Watching people snort coke on TV and in films can be disconcerting. This is particularly true when people like Laura Palmer in Twin Peaks: Fire Walk With Me do two fat lines immediately before bed, or Andy Jones in Boiling Point has a massive heart attack afterwards. Other times it’s unnerving because it’s particularly realistic, like when Arabella and Terry in I May Destroy You get fucked up while partying in Italy. But mostly, it’s worrying because your mind always wanders to the question: WTF are those actors snorting? Which also begs a second question: Is it tasty and should I try it?
Movie drugs — whether tasty or not — can be made out of a variety of different things. Cocaine is often recreated with cornstarch, baby powder, lactose powder or a vitamin powder. Weed seems like it could easily be substituted with tobacco, but as Insider reported, tobacco smoke isn’t as heavy as weed smoke, meaning movie cannabis usually needs to include some kind of herb, or a marijuana strain that doesn’t contain THC. Natalie Kearns, an Ontario-based theater props master, says she usually uses oregano for weed, and a Honeyrose herbal smoking mix when the actor has to actually smoke a joint. “The herbal company uses apple juice to soak the herbs, so it’s more mellow than tobacco,” she explains.
For heroin, prop master Joel Barkow, who made fake drugs for shows like The Sopranos, told Insider that he tends to use a combination of pancake waffle mix and cocoa powder. If it’s being injected, however, the mixture has to melt like real heroin would, so instead he uses brown sugar and water (the actor then “injects” the heroin with a specially engineered retractable needle).
As for pills, Kearns says she typically uses candy or mints, “depending on the type of pill.” “You can buy empty gel capsules from a vitamin store and fill them with any edible substance,” she continues. “There’s also sugar pills, but I’ve never bothered to buy those because candy and mints are realistic enough onstage and easier to get.” She notes that, because the audience is so far away in the theater, you can “get away with a lot more ‘faking it’ than film or TV can.”
Terry Stone, an actor and advocate for the newly launched film and TV digital currency FilmCoin, has shot scenes where he’s had to sniff “coke,” as well as smoke both “cannabis” and “heroin.” He says smoking the fake drugs was the worst of the three “as you inhale a load of fumes and, as a non-smoker, it made me feel sick.” The coke, however, was Stone’s fake drug of choice because it was made out of glucose powder — after snorting a few lines, he got a little energy burst.

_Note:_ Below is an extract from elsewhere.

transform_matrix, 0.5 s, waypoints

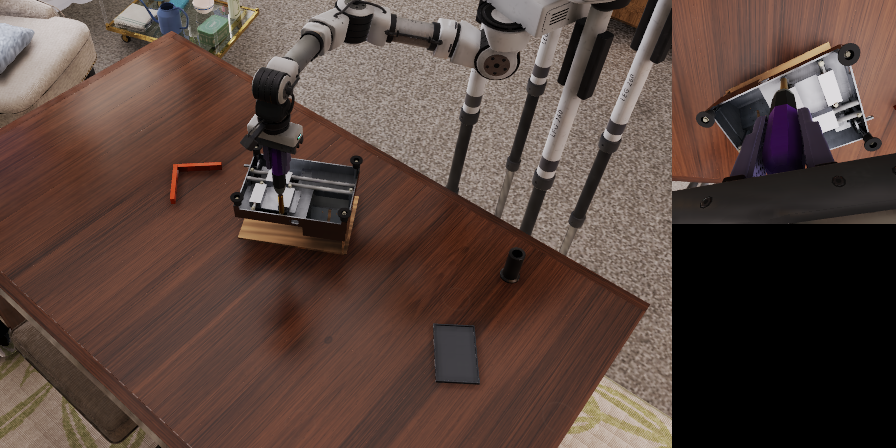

And although he describes the cocaine as “sweet” and tasting like “a watered-down sugar,” he wouldn’t consider his experience with movie drugs as “tasty.” In fact, herb taste aside, Stone hated smoking on set. “I had to use mouthwash to get rid of the taste,” he tells me, “and your fingers go all green and brown. It wasn’t much fun at all.”
Although it’s mostly safe to do fake drugs, actors’ allergies have to be taken into consideration, too. There have also been a handful of situations where things haven’t gone quite to plan — like when Al Pacino permanently damaged his nasal passage after snorting loads of powdered milk in Scarface, or when Jonah Hill famously inhaled so much Vitamin D while filming The Wolf of Wall Street that he had to be hospitalized with bronchitis. To avoid this, prop masters will sometimes use a suction device that can be hidden in the rolled-up paper money actors snort things with, so they don’t have to ingest anything at all. Or, says Kearns, they can coat the inside of the snorting device (again, like, hundred-dollar bills) to “trap some of the powder so less gets inhaled.”
Well, that makes me feel a little better about Laura Palmer’s bedtime routine. I just hope she got a little “energy burst” out of it, too.